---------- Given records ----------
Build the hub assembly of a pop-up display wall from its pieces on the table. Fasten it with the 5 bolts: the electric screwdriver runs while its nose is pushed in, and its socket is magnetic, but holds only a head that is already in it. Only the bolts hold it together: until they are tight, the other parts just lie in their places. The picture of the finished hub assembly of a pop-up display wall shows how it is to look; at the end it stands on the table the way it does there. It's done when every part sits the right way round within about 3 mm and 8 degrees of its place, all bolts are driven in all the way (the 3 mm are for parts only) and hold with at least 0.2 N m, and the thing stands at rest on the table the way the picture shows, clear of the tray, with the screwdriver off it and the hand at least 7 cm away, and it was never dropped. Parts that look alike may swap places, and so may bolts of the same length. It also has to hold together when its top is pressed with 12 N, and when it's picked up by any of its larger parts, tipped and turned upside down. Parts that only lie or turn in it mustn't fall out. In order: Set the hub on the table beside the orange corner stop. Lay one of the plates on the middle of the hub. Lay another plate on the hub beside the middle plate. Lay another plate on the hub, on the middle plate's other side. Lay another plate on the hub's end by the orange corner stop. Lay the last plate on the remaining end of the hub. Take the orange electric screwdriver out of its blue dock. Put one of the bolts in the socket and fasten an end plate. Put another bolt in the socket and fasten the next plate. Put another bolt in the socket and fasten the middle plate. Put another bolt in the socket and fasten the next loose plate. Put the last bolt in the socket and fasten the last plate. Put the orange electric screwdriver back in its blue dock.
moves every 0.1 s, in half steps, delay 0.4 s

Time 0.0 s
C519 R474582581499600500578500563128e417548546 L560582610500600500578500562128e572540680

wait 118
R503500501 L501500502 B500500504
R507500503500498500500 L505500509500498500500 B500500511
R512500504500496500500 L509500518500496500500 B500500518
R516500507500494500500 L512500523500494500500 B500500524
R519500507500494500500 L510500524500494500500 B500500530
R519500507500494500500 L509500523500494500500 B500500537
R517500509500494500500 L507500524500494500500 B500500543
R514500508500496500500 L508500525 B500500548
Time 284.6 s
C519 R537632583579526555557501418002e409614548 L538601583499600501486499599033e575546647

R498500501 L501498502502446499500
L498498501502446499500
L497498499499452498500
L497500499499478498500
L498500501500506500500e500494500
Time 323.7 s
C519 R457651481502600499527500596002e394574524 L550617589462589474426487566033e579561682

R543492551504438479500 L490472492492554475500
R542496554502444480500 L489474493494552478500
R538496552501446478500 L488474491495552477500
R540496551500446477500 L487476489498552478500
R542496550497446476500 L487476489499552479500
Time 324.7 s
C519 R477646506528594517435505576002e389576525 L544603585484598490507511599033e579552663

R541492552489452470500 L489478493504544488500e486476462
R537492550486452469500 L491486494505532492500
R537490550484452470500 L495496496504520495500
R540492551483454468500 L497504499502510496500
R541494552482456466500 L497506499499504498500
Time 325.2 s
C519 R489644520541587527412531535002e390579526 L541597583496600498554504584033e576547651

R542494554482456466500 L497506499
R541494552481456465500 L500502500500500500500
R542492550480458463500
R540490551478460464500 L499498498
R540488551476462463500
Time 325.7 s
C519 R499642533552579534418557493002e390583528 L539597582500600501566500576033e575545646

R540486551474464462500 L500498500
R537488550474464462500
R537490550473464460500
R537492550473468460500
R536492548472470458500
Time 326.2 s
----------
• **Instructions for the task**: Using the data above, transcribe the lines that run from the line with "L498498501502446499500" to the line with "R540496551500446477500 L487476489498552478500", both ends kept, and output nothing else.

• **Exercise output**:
L498498501502446499500
L497498499499452498500
L497500499499478498500
L498500501500506500500e500494500
Time 323.7 s
C519 R457651481502600499527500596002e394574524 L550617589462589474426487566033e579561682

R543492551504438479500 L490472492492554475500
R542496554502444480500 L489474493494552478500
R538496552501446478500 L488474491495552477500
R540496551500446477500 L487476489498552478500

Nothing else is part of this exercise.